Bottlenecks in the transaction flow can be caused by a variety of factors. There are many breaking points where something can go wrong – infrastructure, software or within the application itself. In log files, you can find clues to what actually happened to cause the bottleneck.

If a single component within the transaction flow fails, this can start a bottleneck. When this occurs, a log analysis tool will enable you to see log events either from that specific component or from a component that interfaces with the failed component. These log events indicate where the problem lies.

For example, if a database fails, you will see a variety of bottlenecks across multiple transactions. This will trigger many logs with JDBC exceptions or data source exceptions across multiple sources. If you understand the messages within the logs – such as "database connection failed" or "out of memory exception" – you can determine the root cause of the bottleneck.

3. Detecting Configuration Changes

Configuration changes can have a significant negative impact on an application service. For example, configuration changes can introduce damaging infrastructure faults or application bugs. While a change may manifest as an application performance issue that you can identify, you need to discover the change that triggered this problem.

In these cases, it is challenging for APM tools to uncover the root cause of the problem because a configuration change does not directly create the problem. The change introduces a separate factor that causes the problem.

In order to fix the problem, you need to identify what was changed, and the effects of that change. Using log analysis, you can identify the original configuration change. Logs contain diagnostics information regarding failures and changes that happen during events.
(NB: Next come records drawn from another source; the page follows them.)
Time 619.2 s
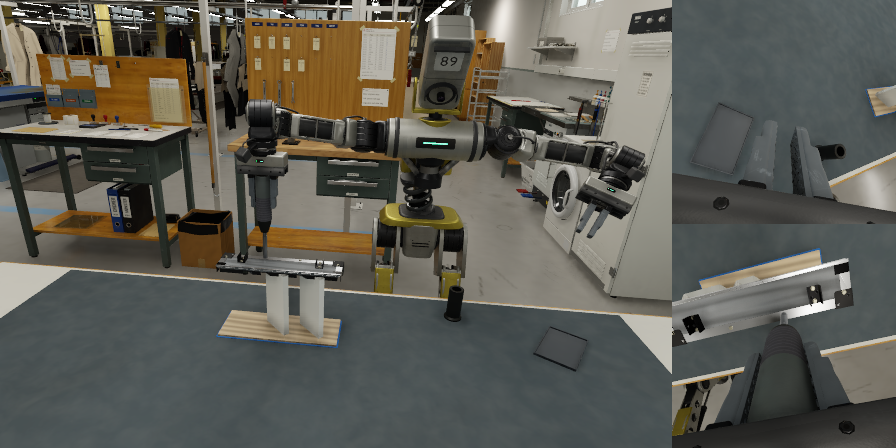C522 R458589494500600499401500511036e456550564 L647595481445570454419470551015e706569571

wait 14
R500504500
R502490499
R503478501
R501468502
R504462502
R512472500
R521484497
Leveraging these vital records, log analysis provides you with visibility into changes that happen on the application, infrastructure and configuration level.
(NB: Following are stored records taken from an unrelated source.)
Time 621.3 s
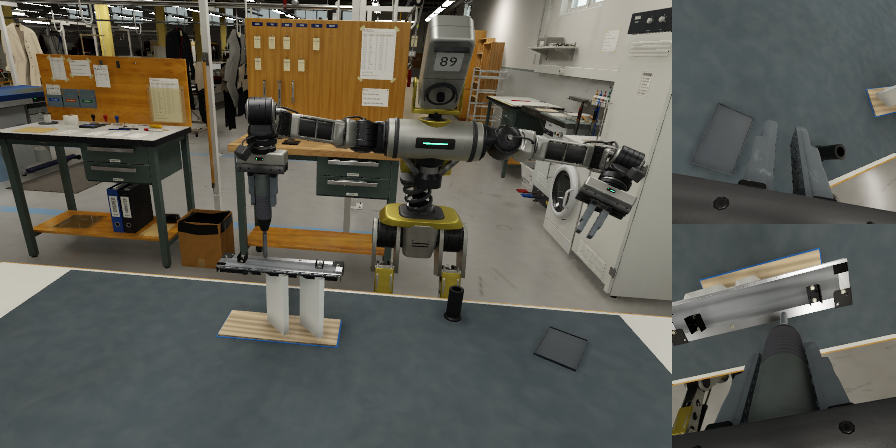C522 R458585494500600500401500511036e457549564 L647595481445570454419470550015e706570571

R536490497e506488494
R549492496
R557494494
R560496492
4. Gaining Visibility into Stress

Stress on components in the transaction flow can cause application failures, so it is important to understand the impact of stress. With APM tools, you can see certain levels of load, but measuring load is not enough. You need broader visibility.

You need to look at what the application is doing semantically. Understanding stress is not only the number of threads that a server opens, or the number of transactions that the user is calling. Stress is something that eventually puts a tremendous load on the computation level, on the memory, on infrastructure resources.

A near real-time trend analysis dashboard – delivering valuable data gained from logs – will help you quickly identify potential events and growing trends that will become future problems. The dashboard can provide visibility into the stress on the application, not only from number of transactions, load, calls and logins. It also provides information on the number of complex queries the system is running right now; the average cost of each query; if the system is running a difficult cryptographic computation; the number of cryptographic computations, and so on. This provides visibility into which components are experiencing more stress over time, leading to potential performance issues.

5. Identifying Butterfly Events

Log analysis enables you to proactively search for "butterfly events" – mysterious events caused by an unexpected and complex chain reaction. The original cause of a butterfly event can be anything, and it is not clearly identifiable through traditional APM tools. Butterfly events are hard to find because there are millions of events out there and you don't know what to look for.

The right log analysis solution will show if an event occurred in the past; the first time the event happened; if an event disappeared from the system; and ultimately, if an event has meaning for the system, application or infrastructure. By scanning all log data silos, you can catch obscure events that may ultimately have an impact on the transaction flow. You can be proactive, and find and fix the problem before the chaotic nature of the environment translates into business chaos.

Using log analysis, you will be able to identify log patterns that have an impact on application performance, optimize your APM strategy, and drive better and faster APM results.